Search optimization is adopted to enhance the position in the search engine results page (SERP) (Gilbert, 2017).
In this case, labeling content as proprietary or sponsored does not apply in remedying display bias and allegations as the concerns focus on Google’s conduct in search.
Market power and the incentives for search neutrality
The FTC highlighted that Google’s search triggers traffic loss to competitors in two-sided internet search but lacks quantification of profitable bias in SERP by Google.
Further, it was not established how one or more vertical services ought to be assessed as distinct markets from general search due to the blur caused by the evolution of universal search displays (Gilbert, 2017).

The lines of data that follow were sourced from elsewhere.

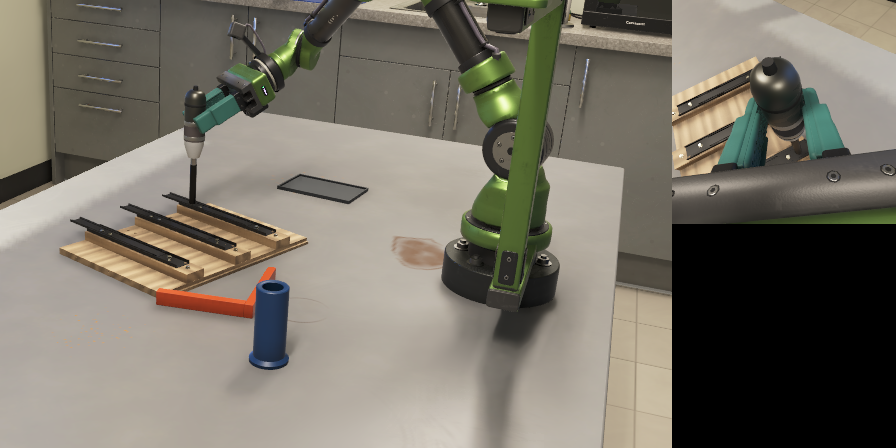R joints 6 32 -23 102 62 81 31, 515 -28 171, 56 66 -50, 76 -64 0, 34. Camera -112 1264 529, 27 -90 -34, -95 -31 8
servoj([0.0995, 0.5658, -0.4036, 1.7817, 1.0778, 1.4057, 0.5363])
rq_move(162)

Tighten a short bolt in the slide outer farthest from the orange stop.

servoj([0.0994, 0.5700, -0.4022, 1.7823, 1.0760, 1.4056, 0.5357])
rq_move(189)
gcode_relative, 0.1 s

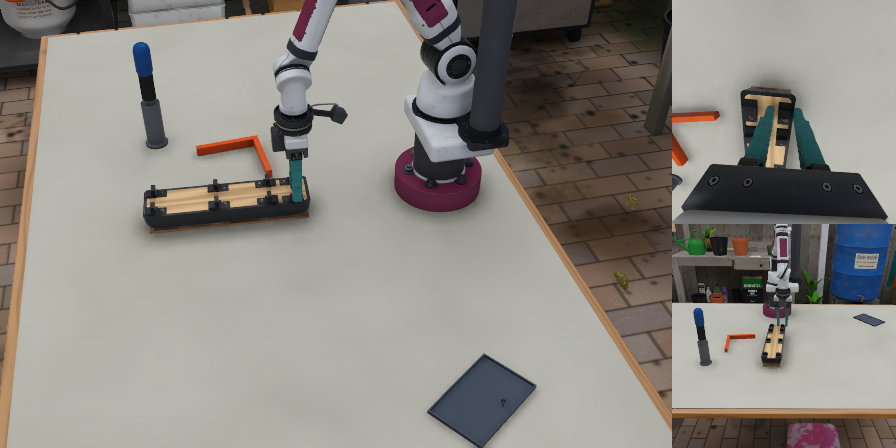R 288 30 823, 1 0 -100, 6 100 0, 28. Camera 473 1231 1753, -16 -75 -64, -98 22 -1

It is difficult to harm competition in vertical services through search bias when the entities are cost-effective in connecting with target clients or advertisers on Google SERP.
Thus, it is purportedly flawed to assert that competition is one click away since Google is often the preferred starting point for any search and earns from clicks on advertisements, particularly through AdWords and AdSense.
The Federal Trade Commission verdict and the role of innovation
The FTC investigation entailed document reviews, interviews, presentations from interested parties, empirical analysis, as well as parallel legal probes.
The FTC found that Google used its dominance in search to give preferential treatment to its products and services but also associated the changes with the quality improvement of Google’s search algorithm.
With an emphasis on the pro-competitive effects of Google’s design changes, FTC identified that it is reasonable for search results designs to differ, making it difficult to uphold the allegations (Gilbert, 2017).
Therefore, Google’s effect on competitors was incidental implications of innovations made to improve Google’s products and services.
The European Commission investigation of Google search
The formal antitrust investigation was initiated on November 30, 2010, by Goundem, a website offering vertical search (Gilbert, 2017).
The issues highlighted by EC concerning Google’s business practices included preferential treatment of vertical services owned by Google and copying content from competing for vertical search services without acknowledgments.
Also, there were issues of agreements forcing third-party websites to rely primarily on Google for online search adverts and imposing restrictions on the portability of online search advertising campaigns in AdWords and Ad Sense against rivals.
The preliminary view and supplementary statement of objections by EC were that Google should accord similar shopping services with those of their competitors, prompting it to portray comparison shopping services based on client query and relevance.
Also, Google had to pay 2.42 billion euros or $2.7 billion for violating its dominant position in search and favoring its shopping services (Gilbert, 2017).
Notably, respecting the principle of “simple” equal treatment advocated by EC is complex to implement at Google when comparing its whopping products with those of rivals.
In retaliation, Google filed a formal appeal with the European Union General Court in 2017 seeking annulment of the guidelines by the commission, but the court lacks a reputation for responding timely to appeals.
Overall, it is arguable that Google’s search practices and innovation incentives often deprive rival power by favoring its properties and services.
The purported assertion is that a monopoly by Google will suppress innovation in other vertical search-based services but also advocates that Google should be allowed to apprehend product improvements despite the harm caused to rivals.
In establishing the decision, the FTC balanced the advantages of Google’s innovation with disincentives expressed by its competitors.
With the complexity and fast technological advancements, FTC and EC are not explicitly unexpected to convey universal decisions that Google should be a neutral platform for sponsored advertisements and organic search results.
Gilbert, R. (2017). US Federal Trade Commission Investigation of Google Search (2013). Forthcoming, The Antitrust Revolution, John E. Kwoka, Jr. and Lawrence J. White (eds), Oxford University Press,.